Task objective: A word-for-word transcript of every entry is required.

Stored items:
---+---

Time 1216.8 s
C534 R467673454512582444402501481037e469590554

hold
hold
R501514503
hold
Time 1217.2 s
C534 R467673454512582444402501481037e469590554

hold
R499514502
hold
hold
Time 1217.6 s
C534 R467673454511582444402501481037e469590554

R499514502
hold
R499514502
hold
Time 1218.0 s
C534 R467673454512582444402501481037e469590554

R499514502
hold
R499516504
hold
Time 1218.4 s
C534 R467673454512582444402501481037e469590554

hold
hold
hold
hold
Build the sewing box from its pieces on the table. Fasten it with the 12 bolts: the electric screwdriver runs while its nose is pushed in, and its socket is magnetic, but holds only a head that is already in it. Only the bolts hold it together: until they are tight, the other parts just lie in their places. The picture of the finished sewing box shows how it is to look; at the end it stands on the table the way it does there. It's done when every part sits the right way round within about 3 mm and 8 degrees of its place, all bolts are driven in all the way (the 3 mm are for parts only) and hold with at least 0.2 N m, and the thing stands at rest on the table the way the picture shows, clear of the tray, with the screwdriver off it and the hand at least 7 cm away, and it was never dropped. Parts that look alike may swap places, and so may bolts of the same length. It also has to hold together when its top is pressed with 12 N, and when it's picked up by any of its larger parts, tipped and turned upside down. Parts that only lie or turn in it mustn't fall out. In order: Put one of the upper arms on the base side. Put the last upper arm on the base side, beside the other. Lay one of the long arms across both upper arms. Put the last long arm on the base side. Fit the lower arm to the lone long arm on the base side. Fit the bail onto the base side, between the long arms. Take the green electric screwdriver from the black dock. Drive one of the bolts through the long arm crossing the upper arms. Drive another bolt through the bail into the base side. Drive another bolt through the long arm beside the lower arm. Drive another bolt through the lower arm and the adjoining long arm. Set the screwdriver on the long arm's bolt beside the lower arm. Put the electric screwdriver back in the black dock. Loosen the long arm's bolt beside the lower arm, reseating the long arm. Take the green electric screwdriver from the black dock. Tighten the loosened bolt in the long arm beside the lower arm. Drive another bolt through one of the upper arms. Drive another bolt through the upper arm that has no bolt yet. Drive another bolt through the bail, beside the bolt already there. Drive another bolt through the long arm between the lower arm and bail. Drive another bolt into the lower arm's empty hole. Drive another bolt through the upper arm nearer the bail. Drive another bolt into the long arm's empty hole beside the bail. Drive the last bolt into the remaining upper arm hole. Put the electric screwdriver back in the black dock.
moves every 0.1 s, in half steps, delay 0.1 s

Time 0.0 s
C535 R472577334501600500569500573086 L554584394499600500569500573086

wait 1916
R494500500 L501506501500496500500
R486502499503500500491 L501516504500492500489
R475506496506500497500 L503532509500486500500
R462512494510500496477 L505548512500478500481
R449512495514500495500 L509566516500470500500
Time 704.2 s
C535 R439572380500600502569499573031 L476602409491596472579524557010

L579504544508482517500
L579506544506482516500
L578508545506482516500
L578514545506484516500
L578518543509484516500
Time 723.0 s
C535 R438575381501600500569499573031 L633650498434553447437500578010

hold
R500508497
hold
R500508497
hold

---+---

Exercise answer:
Time 1216.8 s
C534 R467673454512582444402501481037e469590554

hold
hold
R501514503
hold
Time 1217.2 s
C534 R467673454512582444402501481037e469590554

hold
R499514502
hold
hold
Time 1217.6 s
C534 R467673454511582444402501481037e469590554

R499514502
hold
R499514502
hold
Time 1218.0 s
C534 R467673454512582444402501481037e469590554

R499514502
hold
R499516504
hold
Time 1218.4 s
C534 R467673454512582444402501481037e469590554

hold
hold
hold
hold
Build the sewing box from its pieces on the table. Fasten it with the 12 bolts: the electric screwdriver runs while its nose is pushed in, and its socket is magnetic, but holds only a head that is already in it. Only the bolts hold it together: until they are tight, the other parts just lie in their places. The picture of the finished sewing box shows how it is to look; at the end it stands on the table the way it does there. It's done when every part sits the right way round within about 3 mm and 8 degrees of its place, all bolts are driven in all the way (the 3 mm are for parts only) and hold with at least 0.2 N m, and the thing stands at rest on the table the way the picture shows, clear of the tray, with the screwdriver off it and the hand at least 7 cm away, and it was never dropped. Parts that look alike may swap places, and so may bolts of the same length. It also has to hold together when its top is pressed with 12 N, and when it's picked up by any of its larger parts, tipped and turned upside down. Parts that only lie or turn in it mustn't fall out. In order: Put one of the upper arms on the base side. Put the last upper arm on the base side, beside the other. Lay one of the long arms across both upper arms. Put the last long arm on the base side. Fit the lower arm to the lone long arm on the base side. Fit the bail onto the base side, between the long arms. Take the green electric screwdriver from the black dock. Drive one of the bolts through the long arm crossing the upper arms. Drive another bolt through the bail into the base side. Drive another bolt through the long arm beside the lower arm. Drive another bolt through the lower arm and the adjoining long arm. Set the screwdriver on the long arm's bolt beside the lower arm. Put the electric screwdriver back in the black dock. Loosen the long arm's bolt beside the lower arm, reseating the long arm. Take the green electric screwdriver from the black dock. Tighten the loosened bolt in the long arm beside the lower arm. Drive another bolt through one of the upper arms. Drive another bolt through the upper arm that has no bolt yet. Drive another bolt through the bail, beside the bolt already there. Drive another bolt through the long arm between the lower arm and bail. Drive another bolt into the lower arm's empty hole. Drive another bolt through the upper arm nearer the bail. Drive another bolt into the long arm's empty hole beside the bail. Drive the last bolt into the remaining upper arm hole. Put the electric screwdriver back in the black dock.
moves every 0.1 s, in half steps, delay 0.1 s

Time 0.0 s
C535 R472577334501600500569500573086 L554584394499600500569500573086

wait 1916
R494500500 L501506501500496500500
R486502499503500500491 L501516504500492500489
R475506496506500497500 L503532509500486500500
R462512494510500496477 L505548512500478500481
R449512495514500495500 L509566516500470500500
Time 704.2 s
C535 R439572380500600502569499573031 L476602409491596472579524557010

L579504544508482517500
L579506544506482516500
L578508545506482516500
L578514545506484516500
L578518543509484516500
Time 723.0 s
C535 R438575381501600500569499573031 L633650498434553447437500578010

hold
R500508497
hold
R500508497
hold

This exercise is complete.